O’Neill made history. He blasted a solo homer in the eighth inning — his fifth straight Opening Day home run — and the Red Sox won 6-4 over the Mariners at T-Mobile Park.
Cora had never won an Opening Day game in five previous attempts as Red Sox manager.
O’Neill, who Boston acquired from the Cardinals in the offseason, set a major league record with his fifth consecutive Opening Day home run. He surpassed Todd Hundley (1994-97), Gary Carter (1977-80) and Yogi Berra (1955-58) who all went four consecutive seasons with an Opening Day home run.
O’Neill eighth inning blast, which went 394 feet to right-center field, put the Red Sox ahead 6-4.
Devers goes deep
Rafael Devers put the Red Sox ahead 2-0 in the third inning when he smashed a 400-foot home run to left-center field.
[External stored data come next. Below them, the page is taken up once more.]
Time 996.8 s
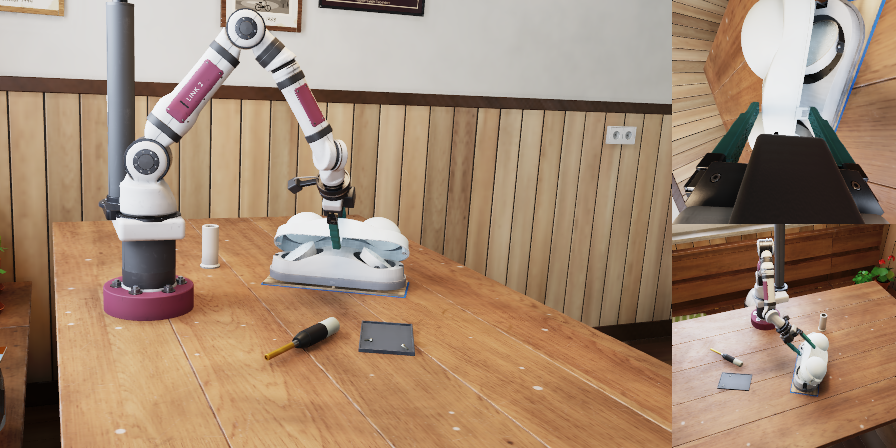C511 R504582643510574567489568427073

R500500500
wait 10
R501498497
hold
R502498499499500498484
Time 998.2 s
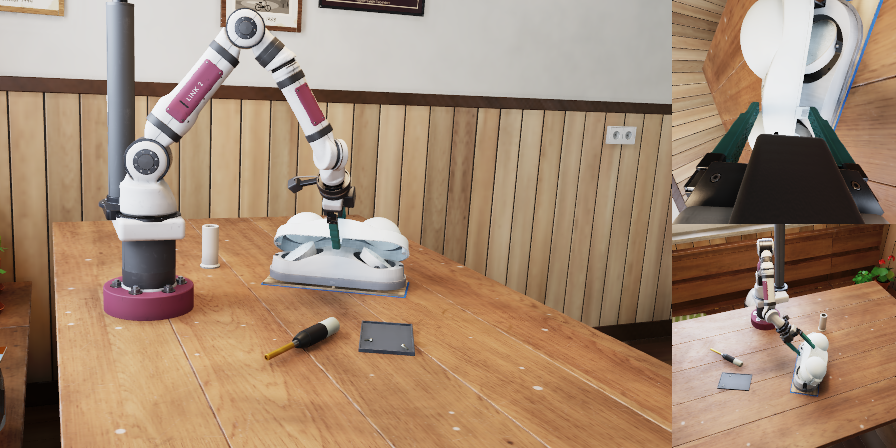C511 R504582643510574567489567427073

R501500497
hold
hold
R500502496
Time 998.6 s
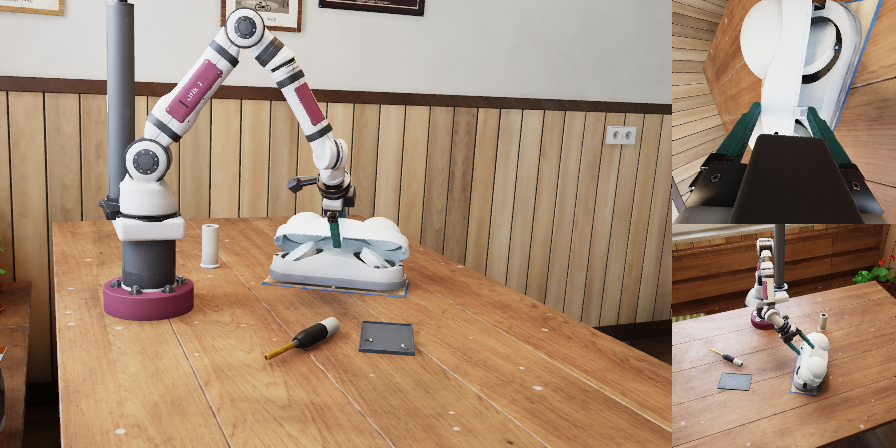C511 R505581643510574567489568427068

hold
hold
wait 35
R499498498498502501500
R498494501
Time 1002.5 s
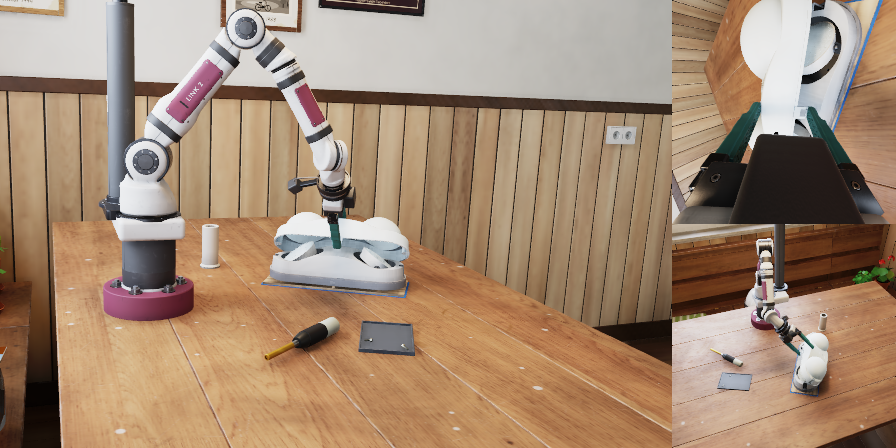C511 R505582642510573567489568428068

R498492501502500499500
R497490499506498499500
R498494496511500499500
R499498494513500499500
Enmanuel Valdez was on base after singling to lead off the inning.
Devers also crushed a 110 mph double when Boston went ahead 4-2 in the fifth inning.
Bello earns the victory
Red Sox starter Brayan Bello allowed five hits and no walks while striking out two in 5 innings to earn the win in his first ever Opening Day start. He gave up a two-run homer in the fourth.
The righty threw 36 sinkers, averaging 96.1 mph and topping out at 98 mph, per Baseball Savant. He mixed in 28 changeups and 20 sliders. He got five swings-and-misses, including five with his changeup.
Other scoring
Boston went 3-0 in the fourth inning. O’Neill reached after grounding into a force-out and advanced to third base with one out on Masataka Yoshida’s double to right. O’Neill scored on Ceddanne Rafaela’s ground ball to third. Third baseman Josh Rojas tried to throw out O’Neill at the plate but his throw bounced off O’Neill’s helmet. It was ruled an RBI fielder’s choice.
The Mariners cut it to 3-2 in the bottom of the fourth when Mitch Haniger crushed a two-run homer off Bello.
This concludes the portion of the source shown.